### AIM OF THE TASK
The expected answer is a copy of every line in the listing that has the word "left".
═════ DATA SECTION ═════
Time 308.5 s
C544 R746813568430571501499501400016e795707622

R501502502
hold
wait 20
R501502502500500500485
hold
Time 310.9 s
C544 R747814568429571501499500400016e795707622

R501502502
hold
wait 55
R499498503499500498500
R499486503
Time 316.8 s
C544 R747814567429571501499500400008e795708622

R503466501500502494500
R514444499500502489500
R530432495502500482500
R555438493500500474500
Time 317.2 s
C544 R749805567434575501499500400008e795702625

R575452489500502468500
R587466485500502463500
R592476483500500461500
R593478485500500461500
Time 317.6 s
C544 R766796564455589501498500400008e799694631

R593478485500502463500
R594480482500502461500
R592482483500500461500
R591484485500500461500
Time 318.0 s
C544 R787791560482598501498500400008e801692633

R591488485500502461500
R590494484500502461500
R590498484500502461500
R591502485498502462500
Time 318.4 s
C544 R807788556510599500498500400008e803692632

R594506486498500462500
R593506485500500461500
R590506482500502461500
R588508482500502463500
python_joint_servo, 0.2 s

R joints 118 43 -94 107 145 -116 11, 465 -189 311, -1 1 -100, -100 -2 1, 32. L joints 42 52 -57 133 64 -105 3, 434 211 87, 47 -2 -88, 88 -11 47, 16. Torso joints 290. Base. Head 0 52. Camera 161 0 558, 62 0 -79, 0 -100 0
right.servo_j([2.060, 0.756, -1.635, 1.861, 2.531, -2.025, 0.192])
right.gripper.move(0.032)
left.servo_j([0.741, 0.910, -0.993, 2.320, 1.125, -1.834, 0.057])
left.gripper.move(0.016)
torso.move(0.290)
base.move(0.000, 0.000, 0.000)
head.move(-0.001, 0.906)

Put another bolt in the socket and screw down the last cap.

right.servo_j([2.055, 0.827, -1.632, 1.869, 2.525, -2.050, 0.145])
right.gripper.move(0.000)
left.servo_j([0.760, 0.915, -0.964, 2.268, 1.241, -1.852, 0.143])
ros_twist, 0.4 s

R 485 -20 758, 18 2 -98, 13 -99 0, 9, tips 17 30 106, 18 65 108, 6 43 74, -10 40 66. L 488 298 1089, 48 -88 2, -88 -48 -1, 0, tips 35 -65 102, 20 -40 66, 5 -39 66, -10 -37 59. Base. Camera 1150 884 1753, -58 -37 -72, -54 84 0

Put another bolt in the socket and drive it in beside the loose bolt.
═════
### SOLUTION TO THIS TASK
left.servo_j([0.741, 0.910, -0.993, 2.320, 1.125, -1.834, 0.057])
left.gripper.move(0.016)
left.servo_j([0.760, 0.915, -0.964, 2.268, 1.241, -1.852, 0.143])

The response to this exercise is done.